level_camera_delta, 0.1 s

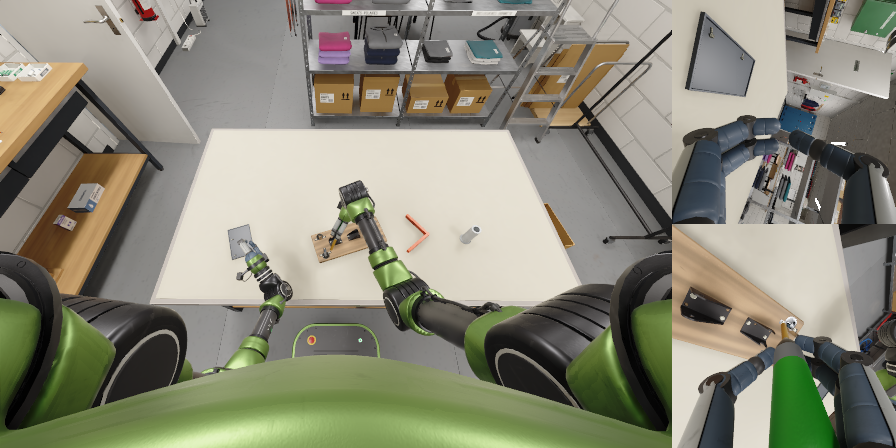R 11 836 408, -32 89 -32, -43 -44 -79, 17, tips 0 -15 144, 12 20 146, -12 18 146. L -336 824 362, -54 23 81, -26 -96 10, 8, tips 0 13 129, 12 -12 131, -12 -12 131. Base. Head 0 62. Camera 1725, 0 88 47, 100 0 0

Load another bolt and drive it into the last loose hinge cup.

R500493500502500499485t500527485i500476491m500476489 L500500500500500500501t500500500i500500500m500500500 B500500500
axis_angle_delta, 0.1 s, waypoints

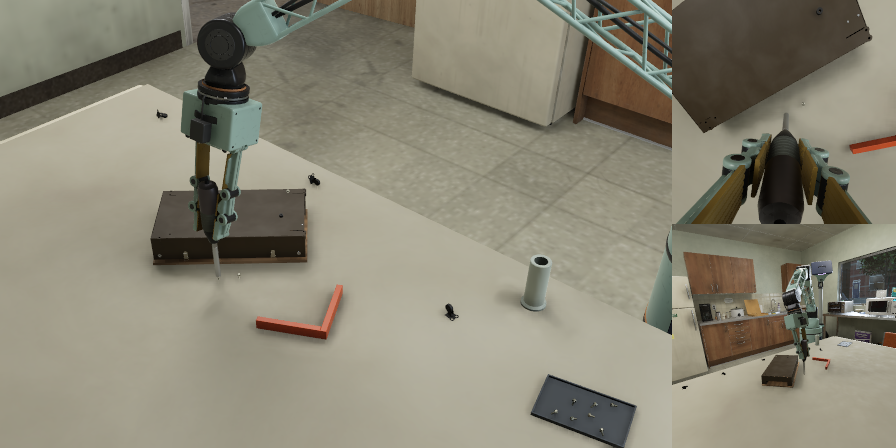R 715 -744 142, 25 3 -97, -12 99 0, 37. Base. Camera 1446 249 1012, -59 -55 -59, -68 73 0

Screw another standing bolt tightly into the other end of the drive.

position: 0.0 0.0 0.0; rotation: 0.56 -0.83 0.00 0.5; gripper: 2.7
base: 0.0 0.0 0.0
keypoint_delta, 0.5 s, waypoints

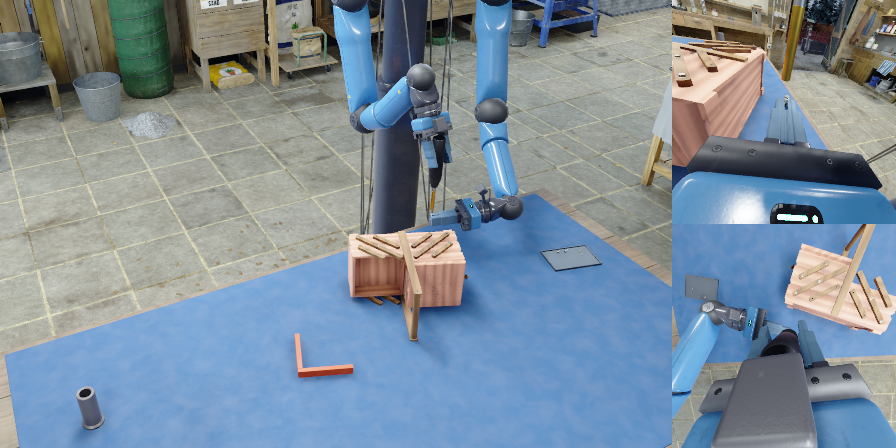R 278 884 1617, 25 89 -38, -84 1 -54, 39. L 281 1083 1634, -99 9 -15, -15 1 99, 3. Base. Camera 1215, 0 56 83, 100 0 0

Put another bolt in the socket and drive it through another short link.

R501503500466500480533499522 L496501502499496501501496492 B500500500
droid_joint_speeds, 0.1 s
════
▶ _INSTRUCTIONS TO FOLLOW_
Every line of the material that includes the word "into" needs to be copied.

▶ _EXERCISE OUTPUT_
Load another bolt and drive it into the last loose hinge cup.
Screw another standing bolt tightly into the other end of the drive.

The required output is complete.